# How do you find the domain and range of g(x) = x/(x^2 - 16)?

Mar 17, 2018

The domain of $g \left(x\right)$ is $x \in \mathbb{R} - \left\{- 4 , 4\right\}$.
The range is $g \left(x\right) \in \mathbb{R}$

#### Explanation:

As you cannot divide by $0$, the denominator is $\ne 0$

Therefore,

${x}^{2} - 16 \ne 0$, $\implies$ $x \ne - 4$ and $x \ne 4$

The domain of $g \left(x\right)$ is $x \in \mathbb{R} - \left\{- 4 , 4\right\}$

To calculate the range, proceed as follows

Let $y = \frac{x}{{x}^{2} - 16}$

$y \left({x}^{2} - 16\right) = x$

$y {x}^{2} - x - 16 y = 0$

This is a quadratic equation in $x$, and in order to have solutions,
the discriminant $\ge 0$

$a = y$

$b = - 1$

$c = - 16 y$

$\Delta = {b}^{2} - 4 a c = {\left(- 1\right)}^{2} - 4 \left(y\right) \left(- 16 y\right) = 1 + 64 {y}^{2}$

$\forall y \in \mathbb{R}$, $\implies$, $\Delta \ge 0$

Therefore,

The range is $g \left(x\right) \in \mathbb{R}$

graph{x/(x^2-16) [-10, 10, -5, 5]}

Mar 17, 2018

Domain: $\left(- \infty , - 4\right) \cup \left(- 4 , 4\right) \cup \left(4 , \infty\right)$
Range: $\left(- \infty , \infty\right)$

#### Explanation:

Given: $\frac{x}{{x}^{2} - 16}$

First factor the denominator since $\left({x}^{2} - 16\right)$ is the difference of squares:

$\frac{x}{{x}^{2} - 16} = \frac{x}{\left(x - 4\right) \left(x + 4\right)}$

Find the Domain - valid input - usually $x$
For most functions, the domain is $\left(- \infty , \infty\right)$, the set of all reals. There are a number of factors that can cause this domain to be limited. Here are a few possibilities:

• a radical such as a square root - limits the domain
• a denominator - can produce holes and/or vertical asymptotes
• inverse trigonometry functions
• natural log function $\left(y = \ln x\right)$

In your example, the vertical asymptotes are the cause. When the denominator function $D \left(x\right) = 0$, the vertical asymptotes are found to be at $x = \pm 4$

Domain: $\left(- \infty , - 4\right) \cup \left(- 4 , 4\right) \cup \left(4 , \infty\right)$

Find the Range - valid output - usually $y$
For most functions, the range is also $\left(- \infty , \infty\right)$, the set of all reals. There are a number of factors that can cause this range to be limited. Here are a few possibilities:

• a radical such as a square root - limits the range
• a quadratic or even powered function can limit the range. The vertex will be a minimum or a maximum
• absolute value functions can have a vertex
• a rational function (has a numerator and denominator) can have a horizontal asymptote
• a natural exponential function ($y = {e}^{x}$)

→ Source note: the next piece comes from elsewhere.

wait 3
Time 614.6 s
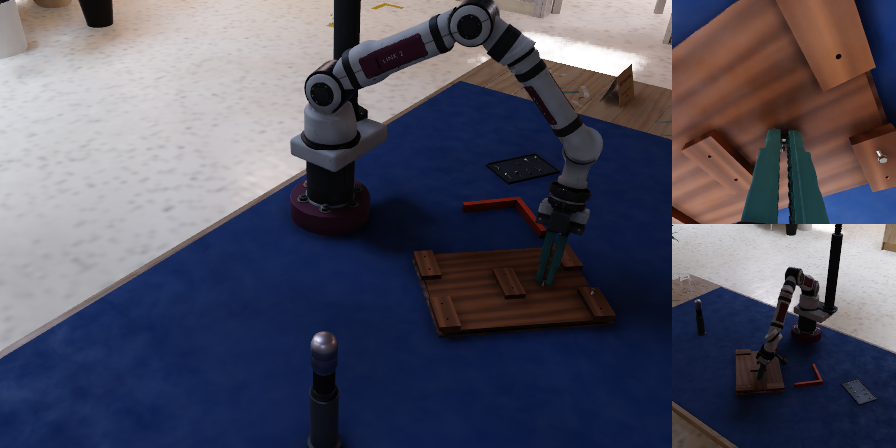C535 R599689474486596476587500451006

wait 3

In your example, w have a rational function. The degree of the numerator function = 1 $\left(n = 1\right)$and the degree of the denominator function = 2, $\left(m = 2\right)$. When $n < m$ there is a horizontal asymptote at $y = 0$.

Range: $\left(- \infty , 0\right) \cup \left(0 , \infty\right)$

But you can see from the graph below that the point $\left(0 , 0\right)$ exists. This means the domain is actually $\left(- \infty , \infty\right)$

How would you know this without graphing the function? Create a table of values.
$\underline{x | - 8 \text{ "|-4" "|-2" "|0" "|2" "|4" "|8 " }}$
$y | - \frac{1}{6} \text{ "|un" "|1/6" "|0" "|-1/6""|un" } | \frac{1}{6}$

$u n$ = undefined

graph{x/(x^2-16) [-10, 10, -5, 5]}